6. En l'espèce, d'une part, il ressort des pièces versées au dossier que le requérant établit être confronté depuis juin 2024, malgré les tentatives de régularisation de sa situation administrative, à l'impossibilité de solliciter une demande de renouvellement de son titre de séjour par les canaux dédiés, son compte ANEF étant bloqué en raison de l'absence de de date de délivrance de la précédente carte de séjour dont il est en possession. M. B se trouve désormais en situation irrégulière alors qu'il a effectué les diligences requises pour solliciter, dans les délais, sa demande de renouvellement de carte de séjour. Par suite, la condition d'urgence posée par les dispositions précitées de l'article L. 521-3 du code de justice administrative doit être regardée comme satisfaite, la préfète de l'Essonne, qui n'a pas produit d'observations en défense, n'invoquant aucun élément pour remettre la présomption d'urgence. En outre, la mesure demandée ne fait obstacle à l'exécution d'aucune décision administrative et ne se heurte à aucune contestation sérieuse.

7. Il y a lieu, dans ces conditions, d'enjoindre à la préfète de l'Essonne de convoquer M. B à un rendez-vous en préfecture, afin qu'il puisse déposer sa demande de renouvellement de carte de séjour et de lui délivrer un récépissé si le dossier déposé est complet. Il y a lieu de prescrire l'exécution de cette mesure dans un délai d'un mois à compter de la notification de la présente ordonnance. Il n'y a pas lieu, en revanche, d'assortir cette injonction d'une astreinte.

8. Dans les circonstances de l'espèce, il y a lieu de mettre à la charge de l'Etat une somme de 800 euros à verser à M. B au titre de l'article L. 761-1 du code de justice administrative.

O R D O N N E:

Article 1er : Il est enjoint à la préfète de l'Essonne de convoquer M. B à un rendez-vous afin qu'il puisse déposer sa demande de renouvellement de titre de séjour et de lui délivrer, si le dossier est complet, un récépissé, dans un délai d'un mois à compter de la notification de la présente ordonnance.

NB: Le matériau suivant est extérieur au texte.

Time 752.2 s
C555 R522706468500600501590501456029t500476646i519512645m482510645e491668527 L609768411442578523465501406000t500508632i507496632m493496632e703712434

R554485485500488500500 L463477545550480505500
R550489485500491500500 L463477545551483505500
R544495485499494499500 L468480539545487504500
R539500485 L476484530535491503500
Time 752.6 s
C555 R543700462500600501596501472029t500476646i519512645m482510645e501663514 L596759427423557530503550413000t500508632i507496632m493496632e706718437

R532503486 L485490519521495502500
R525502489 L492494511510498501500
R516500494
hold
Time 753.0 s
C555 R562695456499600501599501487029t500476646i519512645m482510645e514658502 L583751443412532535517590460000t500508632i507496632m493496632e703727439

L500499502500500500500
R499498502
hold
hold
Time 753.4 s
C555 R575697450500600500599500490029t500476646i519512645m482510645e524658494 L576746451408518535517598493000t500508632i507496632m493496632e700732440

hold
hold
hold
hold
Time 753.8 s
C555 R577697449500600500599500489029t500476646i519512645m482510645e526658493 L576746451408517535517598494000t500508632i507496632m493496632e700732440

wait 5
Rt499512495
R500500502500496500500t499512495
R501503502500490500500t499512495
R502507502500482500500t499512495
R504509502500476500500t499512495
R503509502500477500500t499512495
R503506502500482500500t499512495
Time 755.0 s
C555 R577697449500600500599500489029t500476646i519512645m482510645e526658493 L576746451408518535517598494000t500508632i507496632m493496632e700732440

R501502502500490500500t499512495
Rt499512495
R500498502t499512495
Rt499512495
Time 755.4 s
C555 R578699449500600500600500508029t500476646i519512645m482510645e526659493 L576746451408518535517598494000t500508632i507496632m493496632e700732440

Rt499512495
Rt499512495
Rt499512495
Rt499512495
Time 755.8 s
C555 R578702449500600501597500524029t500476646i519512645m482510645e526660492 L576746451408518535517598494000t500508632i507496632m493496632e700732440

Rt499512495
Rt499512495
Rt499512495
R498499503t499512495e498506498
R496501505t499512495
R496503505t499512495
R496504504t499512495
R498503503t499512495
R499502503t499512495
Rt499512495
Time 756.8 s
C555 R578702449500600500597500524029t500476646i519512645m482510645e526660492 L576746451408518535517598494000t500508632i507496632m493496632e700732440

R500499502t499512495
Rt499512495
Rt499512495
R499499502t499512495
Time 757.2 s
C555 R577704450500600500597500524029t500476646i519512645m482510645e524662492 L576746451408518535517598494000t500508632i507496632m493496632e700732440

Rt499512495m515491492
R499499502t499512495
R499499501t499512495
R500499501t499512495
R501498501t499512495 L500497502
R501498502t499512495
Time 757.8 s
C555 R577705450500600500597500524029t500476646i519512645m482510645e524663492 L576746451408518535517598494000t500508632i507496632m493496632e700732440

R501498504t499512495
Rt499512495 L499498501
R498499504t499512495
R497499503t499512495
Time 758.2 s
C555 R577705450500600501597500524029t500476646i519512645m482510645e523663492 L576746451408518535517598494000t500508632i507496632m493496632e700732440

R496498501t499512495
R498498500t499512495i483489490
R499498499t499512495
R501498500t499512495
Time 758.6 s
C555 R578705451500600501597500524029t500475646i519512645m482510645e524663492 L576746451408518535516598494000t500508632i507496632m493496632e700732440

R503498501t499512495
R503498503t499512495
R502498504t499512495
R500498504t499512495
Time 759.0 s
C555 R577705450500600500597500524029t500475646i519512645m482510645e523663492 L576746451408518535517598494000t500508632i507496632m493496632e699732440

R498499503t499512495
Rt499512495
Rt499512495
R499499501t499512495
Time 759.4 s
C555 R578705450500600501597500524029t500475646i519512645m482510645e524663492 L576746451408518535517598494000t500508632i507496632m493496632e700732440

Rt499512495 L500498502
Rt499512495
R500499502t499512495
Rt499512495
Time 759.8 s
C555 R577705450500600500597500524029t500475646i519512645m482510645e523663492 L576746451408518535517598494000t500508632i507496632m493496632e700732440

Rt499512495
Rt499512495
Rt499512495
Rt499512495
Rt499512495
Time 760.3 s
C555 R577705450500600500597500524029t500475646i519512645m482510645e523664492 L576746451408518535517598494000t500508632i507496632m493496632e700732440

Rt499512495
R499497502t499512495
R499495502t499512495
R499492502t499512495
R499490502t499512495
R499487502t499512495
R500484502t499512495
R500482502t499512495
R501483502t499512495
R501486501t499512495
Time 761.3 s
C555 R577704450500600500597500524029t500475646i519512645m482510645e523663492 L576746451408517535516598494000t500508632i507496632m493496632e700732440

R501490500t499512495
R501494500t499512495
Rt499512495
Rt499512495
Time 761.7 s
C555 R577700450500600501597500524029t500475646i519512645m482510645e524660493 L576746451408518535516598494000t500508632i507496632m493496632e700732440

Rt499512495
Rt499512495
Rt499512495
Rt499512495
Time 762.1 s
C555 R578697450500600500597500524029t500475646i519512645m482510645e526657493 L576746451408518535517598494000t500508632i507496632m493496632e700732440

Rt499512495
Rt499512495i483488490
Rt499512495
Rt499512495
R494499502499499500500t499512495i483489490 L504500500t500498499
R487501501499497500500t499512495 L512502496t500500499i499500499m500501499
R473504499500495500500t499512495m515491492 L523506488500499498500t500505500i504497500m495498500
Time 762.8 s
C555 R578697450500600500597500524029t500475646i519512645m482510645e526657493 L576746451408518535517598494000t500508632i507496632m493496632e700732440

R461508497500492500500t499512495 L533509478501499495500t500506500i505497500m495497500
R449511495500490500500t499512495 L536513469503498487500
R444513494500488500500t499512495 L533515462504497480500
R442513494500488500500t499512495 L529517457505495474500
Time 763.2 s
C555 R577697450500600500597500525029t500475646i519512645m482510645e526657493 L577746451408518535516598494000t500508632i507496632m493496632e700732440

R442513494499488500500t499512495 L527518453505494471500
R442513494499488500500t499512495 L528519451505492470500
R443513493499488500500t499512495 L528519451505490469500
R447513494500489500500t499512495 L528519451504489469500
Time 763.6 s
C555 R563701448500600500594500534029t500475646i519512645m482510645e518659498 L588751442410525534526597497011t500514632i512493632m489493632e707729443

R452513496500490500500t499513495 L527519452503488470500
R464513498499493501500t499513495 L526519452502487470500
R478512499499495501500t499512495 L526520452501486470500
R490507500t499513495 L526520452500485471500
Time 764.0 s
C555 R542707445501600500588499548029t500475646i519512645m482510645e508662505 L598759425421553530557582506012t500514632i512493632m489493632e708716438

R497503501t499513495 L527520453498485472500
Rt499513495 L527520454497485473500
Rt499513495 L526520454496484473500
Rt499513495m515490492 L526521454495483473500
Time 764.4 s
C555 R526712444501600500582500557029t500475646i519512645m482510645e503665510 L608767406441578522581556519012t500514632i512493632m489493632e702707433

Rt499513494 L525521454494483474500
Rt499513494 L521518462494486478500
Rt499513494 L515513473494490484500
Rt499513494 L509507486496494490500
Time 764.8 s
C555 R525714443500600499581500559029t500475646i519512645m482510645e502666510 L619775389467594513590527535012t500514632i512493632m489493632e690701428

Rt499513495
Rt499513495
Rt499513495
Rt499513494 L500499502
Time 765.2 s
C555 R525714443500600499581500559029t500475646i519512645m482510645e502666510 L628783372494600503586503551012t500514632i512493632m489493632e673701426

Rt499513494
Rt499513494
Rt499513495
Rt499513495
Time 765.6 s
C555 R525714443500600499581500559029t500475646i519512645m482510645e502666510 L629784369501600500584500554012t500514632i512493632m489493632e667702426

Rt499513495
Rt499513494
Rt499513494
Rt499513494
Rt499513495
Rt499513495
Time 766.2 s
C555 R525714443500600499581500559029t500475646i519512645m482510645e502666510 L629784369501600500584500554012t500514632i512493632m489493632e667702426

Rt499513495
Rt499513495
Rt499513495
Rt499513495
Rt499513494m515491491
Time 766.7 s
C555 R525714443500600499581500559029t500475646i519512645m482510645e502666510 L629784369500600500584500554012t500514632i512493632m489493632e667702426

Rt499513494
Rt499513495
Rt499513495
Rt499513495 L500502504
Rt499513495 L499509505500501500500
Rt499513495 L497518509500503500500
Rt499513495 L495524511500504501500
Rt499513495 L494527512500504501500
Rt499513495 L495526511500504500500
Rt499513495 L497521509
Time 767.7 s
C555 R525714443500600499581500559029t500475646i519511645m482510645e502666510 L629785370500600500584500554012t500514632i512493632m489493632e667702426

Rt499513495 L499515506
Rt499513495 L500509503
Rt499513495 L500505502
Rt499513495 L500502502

Article 2 : L'Etat versera à M. B une somme de 800 euros au titre de l'article L. 761-1 du code de justice administrative.

Article 3 : le surplus des conclusions de la requête est rejeté.

Article 4 : La présente ordonnance sera notifiée à M. A B, à la préfète de l'Essonne et au ministre de l'intérieur et des outre-mer.

Fait à Versailles, le 11 septembre 2024.

Le juge des référés,

signé

R. Féral

La République mande et ordonne au ministre de l'intérieur et des outre-mer en ce qui le concerne ou à tous commissaires de justice à ce requis en ce qui concerne les voies de droit commun contre les parties privées, de pourvoir à l'exécution de la présente décision.